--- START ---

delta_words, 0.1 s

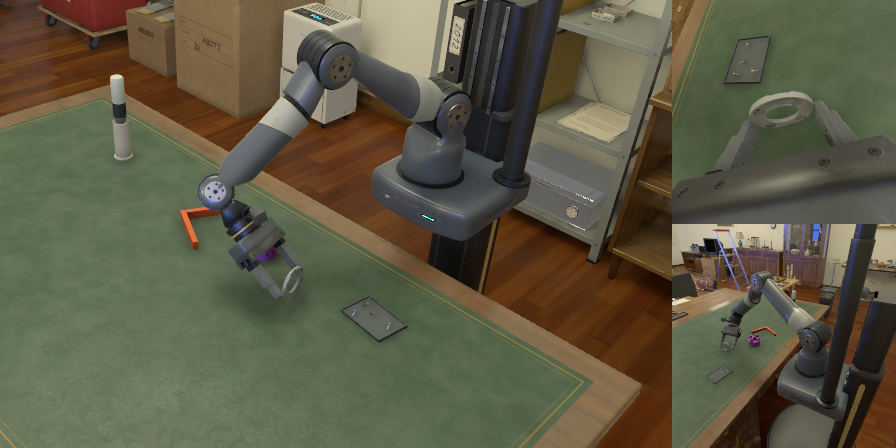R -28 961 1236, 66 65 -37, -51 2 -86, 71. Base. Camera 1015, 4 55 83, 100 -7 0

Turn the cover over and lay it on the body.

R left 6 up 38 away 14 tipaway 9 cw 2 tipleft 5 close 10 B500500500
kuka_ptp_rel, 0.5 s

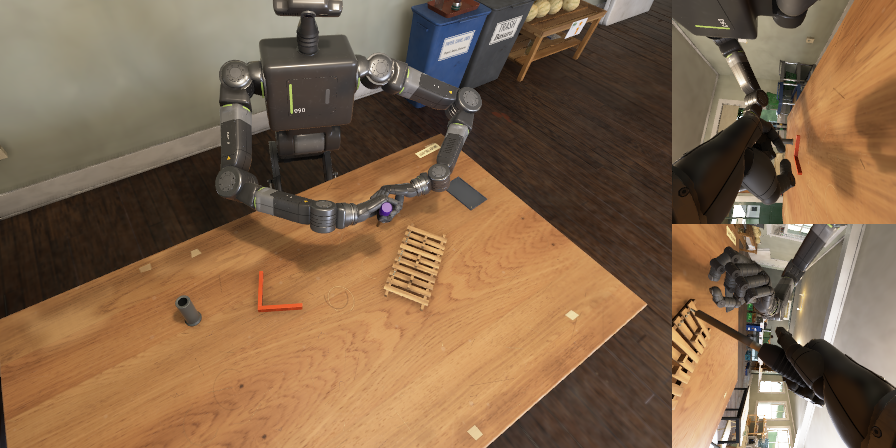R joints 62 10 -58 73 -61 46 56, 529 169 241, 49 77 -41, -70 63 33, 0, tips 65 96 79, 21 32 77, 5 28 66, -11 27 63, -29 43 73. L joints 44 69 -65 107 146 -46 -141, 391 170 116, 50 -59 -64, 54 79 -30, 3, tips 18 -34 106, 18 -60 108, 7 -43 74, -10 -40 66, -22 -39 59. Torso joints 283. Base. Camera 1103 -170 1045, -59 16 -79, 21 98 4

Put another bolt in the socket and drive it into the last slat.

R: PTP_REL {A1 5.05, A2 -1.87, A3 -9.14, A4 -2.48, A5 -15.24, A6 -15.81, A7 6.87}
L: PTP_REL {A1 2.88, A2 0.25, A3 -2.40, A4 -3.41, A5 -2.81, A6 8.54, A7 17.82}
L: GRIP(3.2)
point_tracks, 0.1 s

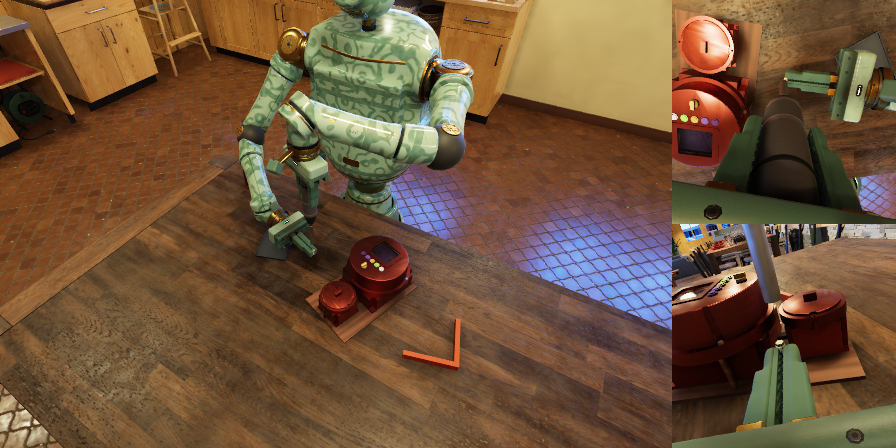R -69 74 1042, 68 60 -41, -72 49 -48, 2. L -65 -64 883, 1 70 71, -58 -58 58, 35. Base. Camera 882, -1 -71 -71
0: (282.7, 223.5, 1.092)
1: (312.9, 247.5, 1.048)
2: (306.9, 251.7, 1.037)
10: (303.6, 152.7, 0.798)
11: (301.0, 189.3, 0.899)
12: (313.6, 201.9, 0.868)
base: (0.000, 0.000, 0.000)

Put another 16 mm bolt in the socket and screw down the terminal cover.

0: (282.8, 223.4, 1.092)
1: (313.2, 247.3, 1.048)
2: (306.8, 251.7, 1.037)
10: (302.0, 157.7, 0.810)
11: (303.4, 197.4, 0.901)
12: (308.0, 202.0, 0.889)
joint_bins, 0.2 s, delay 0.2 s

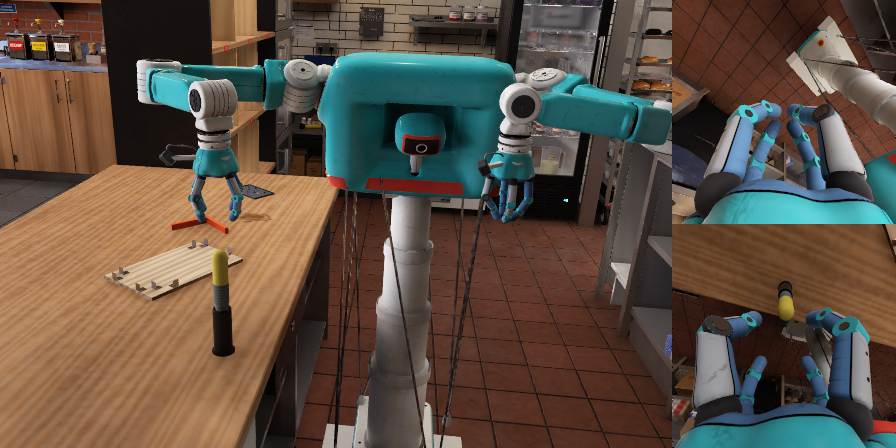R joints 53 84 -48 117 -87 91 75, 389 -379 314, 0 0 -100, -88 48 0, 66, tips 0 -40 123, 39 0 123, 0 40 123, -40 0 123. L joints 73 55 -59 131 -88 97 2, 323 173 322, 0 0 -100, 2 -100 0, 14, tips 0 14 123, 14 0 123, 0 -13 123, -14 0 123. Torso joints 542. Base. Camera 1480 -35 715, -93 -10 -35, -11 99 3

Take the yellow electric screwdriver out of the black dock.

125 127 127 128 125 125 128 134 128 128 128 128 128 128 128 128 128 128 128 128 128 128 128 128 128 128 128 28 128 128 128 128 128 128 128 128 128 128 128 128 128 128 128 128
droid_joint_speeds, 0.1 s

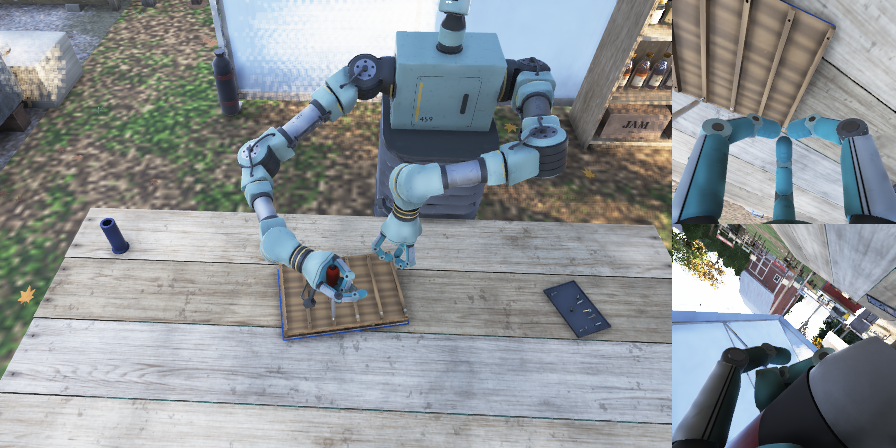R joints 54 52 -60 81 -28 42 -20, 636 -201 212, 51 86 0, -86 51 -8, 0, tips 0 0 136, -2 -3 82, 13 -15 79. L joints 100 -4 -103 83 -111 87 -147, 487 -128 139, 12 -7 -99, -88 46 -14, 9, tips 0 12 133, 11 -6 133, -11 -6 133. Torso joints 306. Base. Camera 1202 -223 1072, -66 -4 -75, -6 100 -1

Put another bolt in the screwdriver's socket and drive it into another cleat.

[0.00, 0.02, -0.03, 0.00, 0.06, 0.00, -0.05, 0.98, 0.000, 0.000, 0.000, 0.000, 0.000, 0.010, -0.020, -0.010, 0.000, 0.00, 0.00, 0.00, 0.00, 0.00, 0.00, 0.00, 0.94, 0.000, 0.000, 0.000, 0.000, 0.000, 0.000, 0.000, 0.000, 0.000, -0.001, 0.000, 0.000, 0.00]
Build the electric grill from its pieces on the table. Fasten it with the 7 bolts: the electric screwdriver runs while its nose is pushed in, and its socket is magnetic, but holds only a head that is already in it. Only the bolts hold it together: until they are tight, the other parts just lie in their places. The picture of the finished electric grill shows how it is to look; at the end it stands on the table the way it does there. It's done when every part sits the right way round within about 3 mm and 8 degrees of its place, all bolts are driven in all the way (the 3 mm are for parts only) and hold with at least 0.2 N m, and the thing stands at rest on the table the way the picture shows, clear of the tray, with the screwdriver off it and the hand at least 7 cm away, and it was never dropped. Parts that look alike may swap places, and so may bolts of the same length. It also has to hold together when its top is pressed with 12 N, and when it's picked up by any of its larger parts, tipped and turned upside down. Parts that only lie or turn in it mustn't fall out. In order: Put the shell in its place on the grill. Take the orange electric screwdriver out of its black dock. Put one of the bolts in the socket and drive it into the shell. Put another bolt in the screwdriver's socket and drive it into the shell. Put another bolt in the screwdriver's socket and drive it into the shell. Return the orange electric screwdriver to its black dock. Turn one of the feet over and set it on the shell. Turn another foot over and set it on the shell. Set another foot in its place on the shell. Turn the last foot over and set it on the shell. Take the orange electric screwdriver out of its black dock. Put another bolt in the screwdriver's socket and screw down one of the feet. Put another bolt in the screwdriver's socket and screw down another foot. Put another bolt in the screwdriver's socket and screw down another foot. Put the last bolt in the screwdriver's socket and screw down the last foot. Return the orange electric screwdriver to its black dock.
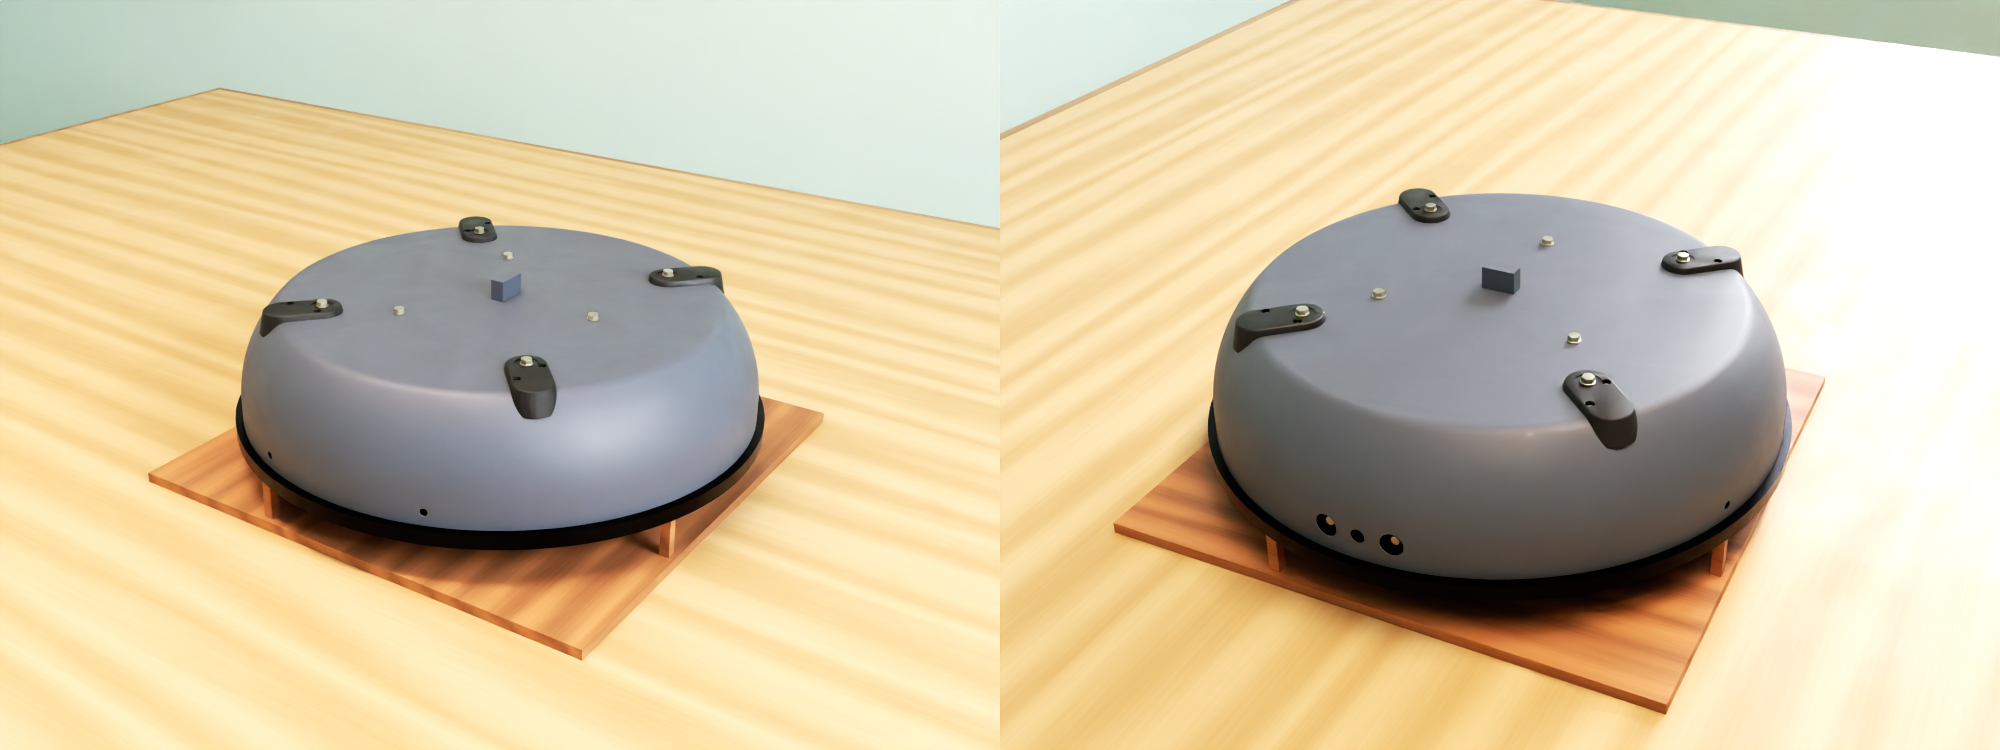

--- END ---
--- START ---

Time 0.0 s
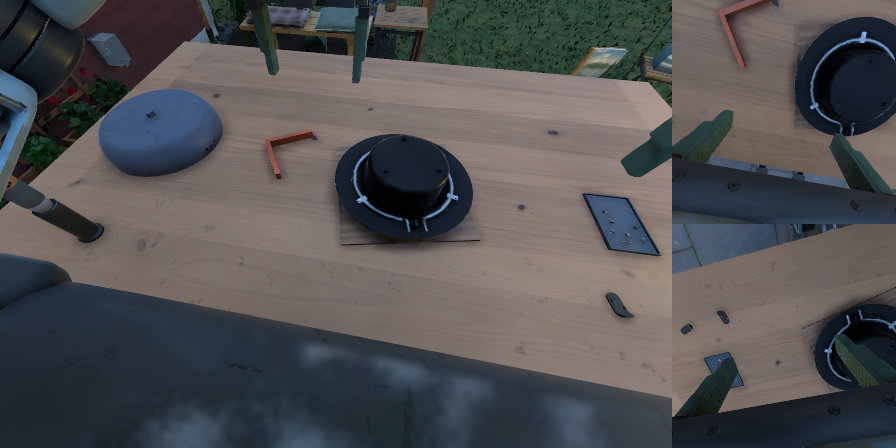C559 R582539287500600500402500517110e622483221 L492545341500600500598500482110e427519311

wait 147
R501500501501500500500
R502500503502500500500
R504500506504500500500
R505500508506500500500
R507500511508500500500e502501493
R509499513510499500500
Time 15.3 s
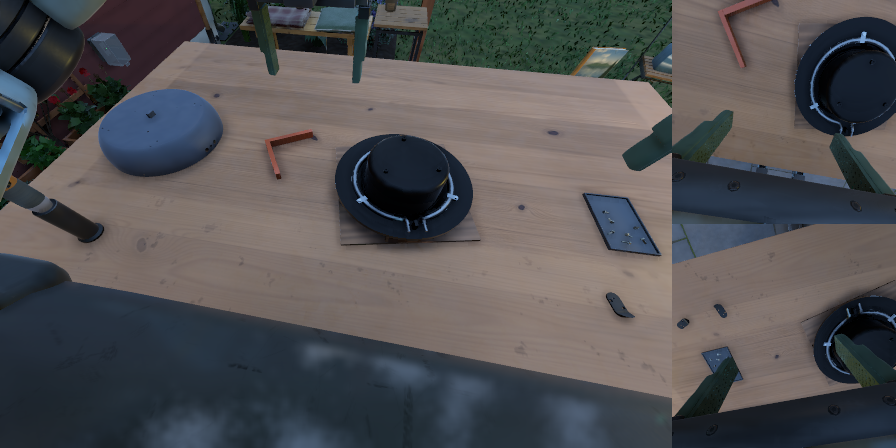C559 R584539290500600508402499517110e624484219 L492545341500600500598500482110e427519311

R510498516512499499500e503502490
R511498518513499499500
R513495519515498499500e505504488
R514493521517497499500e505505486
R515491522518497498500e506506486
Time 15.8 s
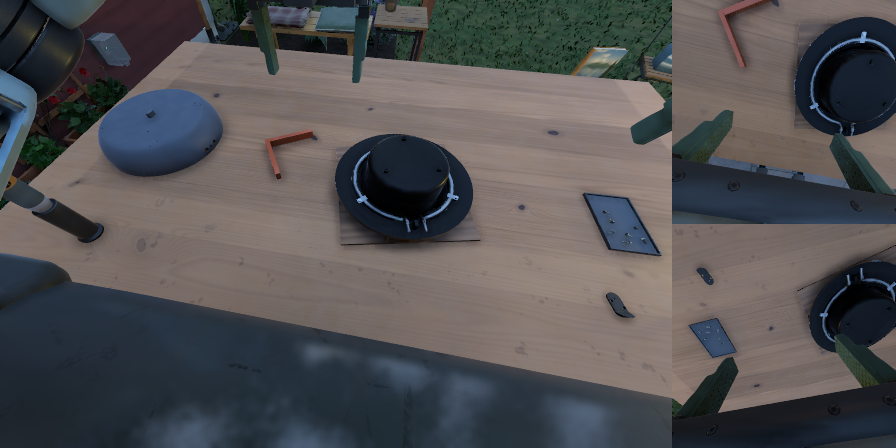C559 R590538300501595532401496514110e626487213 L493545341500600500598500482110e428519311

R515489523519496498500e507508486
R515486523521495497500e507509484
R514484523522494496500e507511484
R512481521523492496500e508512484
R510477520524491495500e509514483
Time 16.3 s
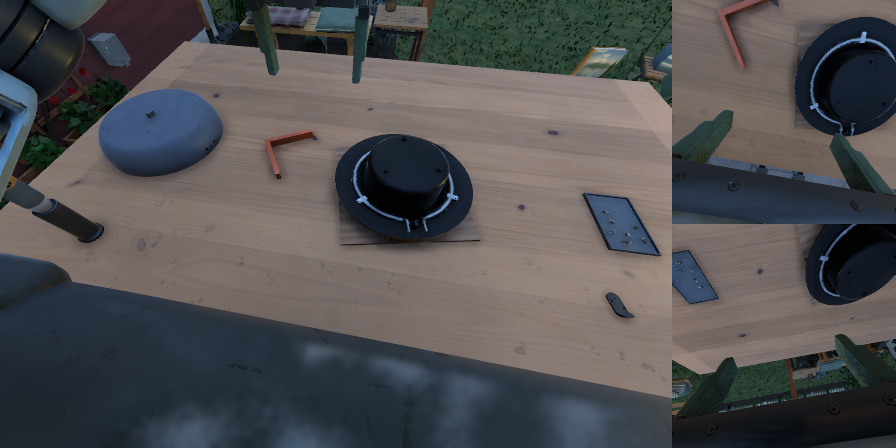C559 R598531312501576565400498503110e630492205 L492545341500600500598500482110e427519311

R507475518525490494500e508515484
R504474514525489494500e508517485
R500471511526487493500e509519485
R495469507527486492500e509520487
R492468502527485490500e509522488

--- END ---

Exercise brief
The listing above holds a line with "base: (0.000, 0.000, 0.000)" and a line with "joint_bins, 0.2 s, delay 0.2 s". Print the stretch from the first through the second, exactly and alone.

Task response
base: (0.000, 0.000, 0.000)

Put another 16 mm bolt in the socket and screw down the terminal cover.

0: (282.8, 223.4, 1.092)
1: (313.2, 247.3, 1.048)
2: (306.8, 251.7, 1.037)
10: (302.0, 157.7, 0.810)
11: (303.4, 197.4, 0.901)
12: (308.0, 202.0, 0.889)
joint_bins, 0.2 s, delay 0.2 s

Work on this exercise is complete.